Mme Fanny Dombre-Coste. Monsieur Pascal Terrasse, je salue votre travail, non seulement sur la forme, car il a fait l’objet d’une forte participation citoyenne, mais aussi sur le fond, car il montre que si cette économie collaborative est une source de richesse et constitue un levier de croissance formidable, elle n’en pose pas moins des questions sur le juste équilibre à trouver entre, d’une part, l’encadrement des plateformes et leur contribution à la charge publique, et, d’autre part, la nécessaire liberté pour développer un écosystème.

Je souhaite revenir sur la distinction entre professionnel et usager occasionnel.

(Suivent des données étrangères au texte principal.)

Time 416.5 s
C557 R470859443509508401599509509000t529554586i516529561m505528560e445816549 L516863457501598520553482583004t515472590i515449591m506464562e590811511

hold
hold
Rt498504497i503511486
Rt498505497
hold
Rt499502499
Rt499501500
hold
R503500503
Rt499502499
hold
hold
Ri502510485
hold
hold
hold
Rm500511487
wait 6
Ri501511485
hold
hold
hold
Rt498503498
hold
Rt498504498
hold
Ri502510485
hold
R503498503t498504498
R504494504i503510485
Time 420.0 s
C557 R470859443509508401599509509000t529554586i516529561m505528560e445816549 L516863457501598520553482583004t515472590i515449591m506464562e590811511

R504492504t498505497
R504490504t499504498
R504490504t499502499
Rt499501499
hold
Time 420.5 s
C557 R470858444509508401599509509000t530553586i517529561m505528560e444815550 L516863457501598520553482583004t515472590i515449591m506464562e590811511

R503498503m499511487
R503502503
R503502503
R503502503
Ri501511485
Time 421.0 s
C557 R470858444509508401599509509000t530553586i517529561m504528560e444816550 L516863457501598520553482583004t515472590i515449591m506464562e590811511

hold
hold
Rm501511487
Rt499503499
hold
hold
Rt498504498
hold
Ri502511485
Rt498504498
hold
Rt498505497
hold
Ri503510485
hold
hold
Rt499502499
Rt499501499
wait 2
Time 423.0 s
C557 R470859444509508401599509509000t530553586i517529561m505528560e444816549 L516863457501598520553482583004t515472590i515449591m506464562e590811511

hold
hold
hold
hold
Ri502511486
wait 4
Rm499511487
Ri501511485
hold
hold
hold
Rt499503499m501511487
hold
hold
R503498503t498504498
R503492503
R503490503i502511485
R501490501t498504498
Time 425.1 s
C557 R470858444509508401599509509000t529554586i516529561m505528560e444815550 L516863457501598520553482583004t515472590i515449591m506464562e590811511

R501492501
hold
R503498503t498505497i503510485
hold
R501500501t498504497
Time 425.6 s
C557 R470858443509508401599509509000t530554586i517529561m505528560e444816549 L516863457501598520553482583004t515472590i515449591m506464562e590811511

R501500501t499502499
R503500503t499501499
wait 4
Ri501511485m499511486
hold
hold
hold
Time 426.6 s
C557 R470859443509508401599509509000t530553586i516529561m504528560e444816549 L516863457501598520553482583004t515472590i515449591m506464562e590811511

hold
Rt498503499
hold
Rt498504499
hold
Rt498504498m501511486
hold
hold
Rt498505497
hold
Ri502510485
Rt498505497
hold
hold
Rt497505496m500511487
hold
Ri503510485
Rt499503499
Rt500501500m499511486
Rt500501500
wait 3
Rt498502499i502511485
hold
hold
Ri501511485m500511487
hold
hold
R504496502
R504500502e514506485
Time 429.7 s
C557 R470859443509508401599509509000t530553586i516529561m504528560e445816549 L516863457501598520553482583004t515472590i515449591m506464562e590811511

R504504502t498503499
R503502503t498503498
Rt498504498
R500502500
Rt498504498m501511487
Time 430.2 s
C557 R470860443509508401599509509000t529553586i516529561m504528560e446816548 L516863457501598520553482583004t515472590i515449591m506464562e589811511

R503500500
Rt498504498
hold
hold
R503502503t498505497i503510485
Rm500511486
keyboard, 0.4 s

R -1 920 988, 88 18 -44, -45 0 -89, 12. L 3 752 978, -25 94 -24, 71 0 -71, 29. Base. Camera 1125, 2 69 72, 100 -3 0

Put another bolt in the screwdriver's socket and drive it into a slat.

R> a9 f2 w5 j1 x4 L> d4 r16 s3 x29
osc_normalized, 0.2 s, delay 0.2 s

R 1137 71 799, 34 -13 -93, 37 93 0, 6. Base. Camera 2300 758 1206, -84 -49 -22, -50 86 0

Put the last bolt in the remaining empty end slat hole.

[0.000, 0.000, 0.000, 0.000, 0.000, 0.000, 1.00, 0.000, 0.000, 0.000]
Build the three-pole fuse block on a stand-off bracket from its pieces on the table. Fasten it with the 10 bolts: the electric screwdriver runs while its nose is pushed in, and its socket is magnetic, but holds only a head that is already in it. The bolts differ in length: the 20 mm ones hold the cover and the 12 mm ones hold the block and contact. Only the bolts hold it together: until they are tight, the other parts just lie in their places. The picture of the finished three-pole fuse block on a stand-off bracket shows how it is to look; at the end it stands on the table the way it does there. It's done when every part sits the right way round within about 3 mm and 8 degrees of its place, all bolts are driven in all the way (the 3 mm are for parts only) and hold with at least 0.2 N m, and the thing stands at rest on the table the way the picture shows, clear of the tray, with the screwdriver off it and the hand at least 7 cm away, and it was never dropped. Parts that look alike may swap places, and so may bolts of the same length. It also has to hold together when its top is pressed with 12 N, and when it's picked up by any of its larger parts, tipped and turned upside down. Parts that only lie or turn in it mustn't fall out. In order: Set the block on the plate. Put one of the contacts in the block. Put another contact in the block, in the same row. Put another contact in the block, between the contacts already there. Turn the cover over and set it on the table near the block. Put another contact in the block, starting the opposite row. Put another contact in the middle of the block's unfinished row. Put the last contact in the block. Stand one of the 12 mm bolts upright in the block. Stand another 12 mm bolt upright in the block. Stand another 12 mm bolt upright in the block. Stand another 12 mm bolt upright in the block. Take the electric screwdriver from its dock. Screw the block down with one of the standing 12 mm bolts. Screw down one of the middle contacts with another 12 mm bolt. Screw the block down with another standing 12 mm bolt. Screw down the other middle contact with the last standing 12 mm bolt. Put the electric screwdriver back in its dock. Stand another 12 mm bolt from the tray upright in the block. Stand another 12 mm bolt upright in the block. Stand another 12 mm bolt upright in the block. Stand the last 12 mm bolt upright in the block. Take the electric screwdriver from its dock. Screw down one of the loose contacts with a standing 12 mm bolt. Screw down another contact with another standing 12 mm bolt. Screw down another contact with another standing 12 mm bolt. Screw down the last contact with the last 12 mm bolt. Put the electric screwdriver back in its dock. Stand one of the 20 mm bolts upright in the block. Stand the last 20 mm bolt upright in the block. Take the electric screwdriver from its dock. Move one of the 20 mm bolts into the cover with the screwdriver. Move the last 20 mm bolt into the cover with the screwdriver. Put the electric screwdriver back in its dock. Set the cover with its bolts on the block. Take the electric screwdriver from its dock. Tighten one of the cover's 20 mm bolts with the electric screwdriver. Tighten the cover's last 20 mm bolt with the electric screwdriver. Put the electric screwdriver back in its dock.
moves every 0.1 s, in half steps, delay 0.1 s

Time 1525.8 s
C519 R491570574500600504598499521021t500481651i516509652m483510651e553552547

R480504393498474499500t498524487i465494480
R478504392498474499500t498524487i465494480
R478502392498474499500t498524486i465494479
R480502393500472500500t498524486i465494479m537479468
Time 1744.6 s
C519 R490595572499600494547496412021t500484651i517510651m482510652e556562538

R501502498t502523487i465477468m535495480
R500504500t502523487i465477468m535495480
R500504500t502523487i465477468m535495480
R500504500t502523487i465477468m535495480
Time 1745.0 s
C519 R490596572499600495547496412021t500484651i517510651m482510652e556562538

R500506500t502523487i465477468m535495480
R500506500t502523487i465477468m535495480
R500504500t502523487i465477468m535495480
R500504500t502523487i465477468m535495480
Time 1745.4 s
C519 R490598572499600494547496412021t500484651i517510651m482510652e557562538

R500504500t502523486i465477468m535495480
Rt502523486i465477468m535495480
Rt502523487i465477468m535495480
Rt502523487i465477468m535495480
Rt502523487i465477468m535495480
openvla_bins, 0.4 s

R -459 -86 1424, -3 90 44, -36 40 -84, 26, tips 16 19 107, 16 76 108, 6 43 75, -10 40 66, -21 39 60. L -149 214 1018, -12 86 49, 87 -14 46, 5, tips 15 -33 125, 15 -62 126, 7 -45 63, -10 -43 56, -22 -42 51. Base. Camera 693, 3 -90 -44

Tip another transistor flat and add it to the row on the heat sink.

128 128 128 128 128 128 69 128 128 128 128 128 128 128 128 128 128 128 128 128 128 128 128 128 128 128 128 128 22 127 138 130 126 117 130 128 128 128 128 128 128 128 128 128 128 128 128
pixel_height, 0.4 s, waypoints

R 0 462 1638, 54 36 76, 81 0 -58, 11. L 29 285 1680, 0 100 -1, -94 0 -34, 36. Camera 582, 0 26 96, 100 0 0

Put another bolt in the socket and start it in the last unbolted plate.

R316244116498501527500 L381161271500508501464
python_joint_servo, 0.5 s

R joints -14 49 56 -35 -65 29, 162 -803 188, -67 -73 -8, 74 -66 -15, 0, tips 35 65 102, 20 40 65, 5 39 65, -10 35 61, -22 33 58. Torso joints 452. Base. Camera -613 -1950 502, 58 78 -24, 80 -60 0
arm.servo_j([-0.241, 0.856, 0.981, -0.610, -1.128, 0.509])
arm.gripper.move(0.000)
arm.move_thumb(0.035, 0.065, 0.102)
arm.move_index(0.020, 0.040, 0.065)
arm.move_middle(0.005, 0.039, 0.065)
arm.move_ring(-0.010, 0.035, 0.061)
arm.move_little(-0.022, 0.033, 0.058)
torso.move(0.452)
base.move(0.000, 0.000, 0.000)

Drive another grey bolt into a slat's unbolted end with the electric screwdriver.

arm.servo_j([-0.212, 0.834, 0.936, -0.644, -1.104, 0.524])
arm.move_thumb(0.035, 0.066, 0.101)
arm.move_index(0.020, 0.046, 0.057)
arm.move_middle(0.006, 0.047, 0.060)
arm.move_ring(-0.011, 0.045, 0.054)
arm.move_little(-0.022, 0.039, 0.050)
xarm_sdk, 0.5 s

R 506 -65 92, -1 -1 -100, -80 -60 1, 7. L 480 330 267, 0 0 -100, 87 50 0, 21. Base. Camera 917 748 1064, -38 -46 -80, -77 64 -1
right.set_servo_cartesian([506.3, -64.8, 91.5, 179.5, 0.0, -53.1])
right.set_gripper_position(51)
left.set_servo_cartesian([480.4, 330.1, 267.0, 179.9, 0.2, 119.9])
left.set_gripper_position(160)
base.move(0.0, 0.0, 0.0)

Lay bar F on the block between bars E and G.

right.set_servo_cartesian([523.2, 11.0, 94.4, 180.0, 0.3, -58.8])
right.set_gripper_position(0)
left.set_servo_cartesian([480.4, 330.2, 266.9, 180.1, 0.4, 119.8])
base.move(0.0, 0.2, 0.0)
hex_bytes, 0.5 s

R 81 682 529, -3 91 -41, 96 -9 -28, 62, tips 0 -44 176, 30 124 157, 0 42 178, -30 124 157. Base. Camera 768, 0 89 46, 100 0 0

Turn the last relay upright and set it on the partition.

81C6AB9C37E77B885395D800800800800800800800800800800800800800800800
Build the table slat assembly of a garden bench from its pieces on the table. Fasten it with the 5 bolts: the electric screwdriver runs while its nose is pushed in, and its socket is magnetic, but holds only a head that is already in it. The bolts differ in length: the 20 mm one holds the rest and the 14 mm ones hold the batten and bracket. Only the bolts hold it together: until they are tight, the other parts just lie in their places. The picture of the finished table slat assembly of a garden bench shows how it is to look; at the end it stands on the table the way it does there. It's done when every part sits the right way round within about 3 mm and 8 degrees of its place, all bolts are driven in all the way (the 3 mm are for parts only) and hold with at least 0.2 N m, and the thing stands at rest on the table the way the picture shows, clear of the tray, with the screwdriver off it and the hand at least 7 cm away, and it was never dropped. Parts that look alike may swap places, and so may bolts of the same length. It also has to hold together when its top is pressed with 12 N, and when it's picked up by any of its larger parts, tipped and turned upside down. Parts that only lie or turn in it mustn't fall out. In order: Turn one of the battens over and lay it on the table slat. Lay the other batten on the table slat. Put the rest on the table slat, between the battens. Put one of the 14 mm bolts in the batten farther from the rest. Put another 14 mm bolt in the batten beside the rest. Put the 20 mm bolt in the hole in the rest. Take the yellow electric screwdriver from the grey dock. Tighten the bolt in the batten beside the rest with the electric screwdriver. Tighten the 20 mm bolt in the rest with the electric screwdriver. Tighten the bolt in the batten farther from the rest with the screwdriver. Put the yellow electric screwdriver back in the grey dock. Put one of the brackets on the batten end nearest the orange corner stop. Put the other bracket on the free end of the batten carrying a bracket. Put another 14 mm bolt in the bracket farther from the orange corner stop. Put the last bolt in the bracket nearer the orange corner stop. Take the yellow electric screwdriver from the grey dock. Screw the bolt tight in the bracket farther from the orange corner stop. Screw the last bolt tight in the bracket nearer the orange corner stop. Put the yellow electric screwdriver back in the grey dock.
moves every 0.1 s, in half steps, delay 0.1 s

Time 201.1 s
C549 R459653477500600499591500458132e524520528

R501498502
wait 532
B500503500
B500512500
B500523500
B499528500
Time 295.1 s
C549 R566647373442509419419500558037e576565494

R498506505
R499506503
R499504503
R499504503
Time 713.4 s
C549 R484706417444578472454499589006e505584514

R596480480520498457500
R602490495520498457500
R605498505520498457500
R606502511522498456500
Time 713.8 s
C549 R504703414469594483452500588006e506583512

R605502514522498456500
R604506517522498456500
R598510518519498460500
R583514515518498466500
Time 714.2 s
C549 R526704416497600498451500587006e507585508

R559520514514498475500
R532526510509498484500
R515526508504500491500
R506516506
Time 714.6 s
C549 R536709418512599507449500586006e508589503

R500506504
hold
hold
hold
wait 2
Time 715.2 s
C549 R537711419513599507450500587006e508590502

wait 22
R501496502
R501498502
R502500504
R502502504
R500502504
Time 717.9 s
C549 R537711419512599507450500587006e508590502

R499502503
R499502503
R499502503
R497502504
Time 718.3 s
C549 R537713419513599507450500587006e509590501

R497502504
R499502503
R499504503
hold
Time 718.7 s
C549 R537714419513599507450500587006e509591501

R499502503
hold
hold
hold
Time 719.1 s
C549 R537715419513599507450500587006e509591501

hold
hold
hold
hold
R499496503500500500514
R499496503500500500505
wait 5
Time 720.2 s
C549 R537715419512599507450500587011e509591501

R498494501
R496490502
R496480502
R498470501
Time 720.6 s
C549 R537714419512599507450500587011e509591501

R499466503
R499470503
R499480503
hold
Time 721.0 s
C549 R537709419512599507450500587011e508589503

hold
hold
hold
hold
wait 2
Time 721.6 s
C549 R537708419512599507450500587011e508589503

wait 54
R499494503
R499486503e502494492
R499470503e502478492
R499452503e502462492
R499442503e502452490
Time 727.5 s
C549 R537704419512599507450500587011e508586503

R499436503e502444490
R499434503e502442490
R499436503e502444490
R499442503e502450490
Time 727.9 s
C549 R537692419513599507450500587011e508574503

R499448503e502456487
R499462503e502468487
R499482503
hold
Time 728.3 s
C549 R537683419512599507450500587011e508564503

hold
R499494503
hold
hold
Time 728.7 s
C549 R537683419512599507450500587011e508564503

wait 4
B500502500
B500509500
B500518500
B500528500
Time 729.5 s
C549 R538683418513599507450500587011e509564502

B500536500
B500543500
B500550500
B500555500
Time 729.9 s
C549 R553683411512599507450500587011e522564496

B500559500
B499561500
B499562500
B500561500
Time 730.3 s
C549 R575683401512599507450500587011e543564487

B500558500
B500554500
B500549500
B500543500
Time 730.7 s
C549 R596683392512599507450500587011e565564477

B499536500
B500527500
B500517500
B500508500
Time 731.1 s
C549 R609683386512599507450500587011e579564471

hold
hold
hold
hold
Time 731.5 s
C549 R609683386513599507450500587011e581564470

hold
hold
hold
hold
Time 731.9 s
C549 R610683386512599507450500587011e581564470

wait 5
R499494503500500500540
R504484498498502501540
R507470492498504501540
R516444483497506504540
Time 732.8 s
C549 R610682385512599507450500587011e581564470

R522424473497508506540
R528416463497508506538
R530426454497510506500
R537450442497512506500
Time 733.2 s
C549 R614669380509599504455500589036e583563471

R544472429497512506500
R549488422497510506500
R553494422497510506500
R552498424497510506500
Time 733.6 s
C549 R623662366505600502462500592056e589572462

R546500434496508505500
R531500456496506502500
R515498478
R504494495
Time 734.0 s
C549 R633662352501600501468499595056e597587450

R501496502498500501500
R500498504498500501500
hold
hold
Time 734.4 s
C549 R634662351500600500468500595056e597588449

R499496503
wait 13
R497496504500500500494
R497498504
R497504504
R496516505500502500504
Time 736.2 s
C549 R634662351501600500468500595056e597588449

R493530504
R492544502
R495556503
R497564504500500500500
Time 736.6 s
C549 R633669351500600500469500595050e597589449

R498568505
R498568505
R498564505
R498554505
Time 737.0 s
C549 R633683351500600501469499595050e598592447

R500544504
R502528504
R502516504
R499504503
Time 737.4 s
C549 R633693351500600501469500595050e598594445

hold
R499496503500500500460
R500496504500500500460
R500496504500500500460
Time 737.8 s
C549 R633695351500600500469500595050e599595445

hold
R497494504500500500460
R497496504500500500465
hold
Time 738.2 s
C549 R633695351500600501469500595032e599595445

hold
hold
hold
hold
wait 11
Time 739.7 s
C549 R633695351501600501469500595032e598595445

Vous avez rassuré nos concitoyens en indiquant ne pas souhaiter la création d’une taxe supplémentaire pour les usagers occasionnels des plateformes. Néanmoins, la recherche de profits par certaines plateformes d’hébergement dans les centres urbains génère une tension sur le marché de la location, certains multipropriétaires préférant rentabiliser leur logement en le louant à la nuitée plutôt qu’à l’année. Cette dérive pose des difficultés sur le marché de la location longue durée. Qu’en pensez-vous ?

Mme Béatrice Santais. Monsieur Pascal Terrasse, merci pour votre rapport.

Nous avons beaucoup entendu parler de plateformes numériques et de consommateurs individuels. Pour ma part, je voudrais évoquer les plateformes technologiques, notamment les plateformes de mutualisation d’équipements industriels. Sur mon territoire, qui pourrait devenir un territoire collaboratif expérimental, on mutualise des « salles blanches » dans un équipement existant. Pour des petites entreprises qui manquent de moyens pour se développer, cette mutualisation de moyens technologiques, parfois de grande qualité, leur laisse espérer de nouveaux marchés et est susceptible de créer une véritable émulation entre elles. Ce très bel exemple d’économie collaborative devrait être développé sur les territoires.

M. Frédéric Roig. Monsieur Pascal Terrasse, je vous félicite pour cet excellent rapport qui montre que l’outil numérique révolutionne totalement les usages, les pratiques et les relations sociales et économiques dans nos territoires. Internet est en train de faire bouger les frontières traditionnelles de notre économie : la vente par correspondance et les comportements des consommateurs sont en pleine évolution, comme l’ont montré nos tables rondes. La qualité des prestations et la protection des consommateurs sont essentielles. Il existe des plateformes de mise en vente des produits du terroir ou encore de réservation dans le secteur du tourisme. Il faut sécuriser l’accès à ces plateformes, tout en maintenant la liberté de l’utilisateur et de l’usager. Votre rapport pointe la question de la qualité des emplois et du maintien des emplois ; il nous revient d’y réfléchir face au risque de disparition d’emplois. Il nous faut également réfléchir aux moyens de garantir la libre concurrence, tout en évitant la concurrence déloyale. Vos 19 propositions apportent des réponses pour trouver ce juste équilibre.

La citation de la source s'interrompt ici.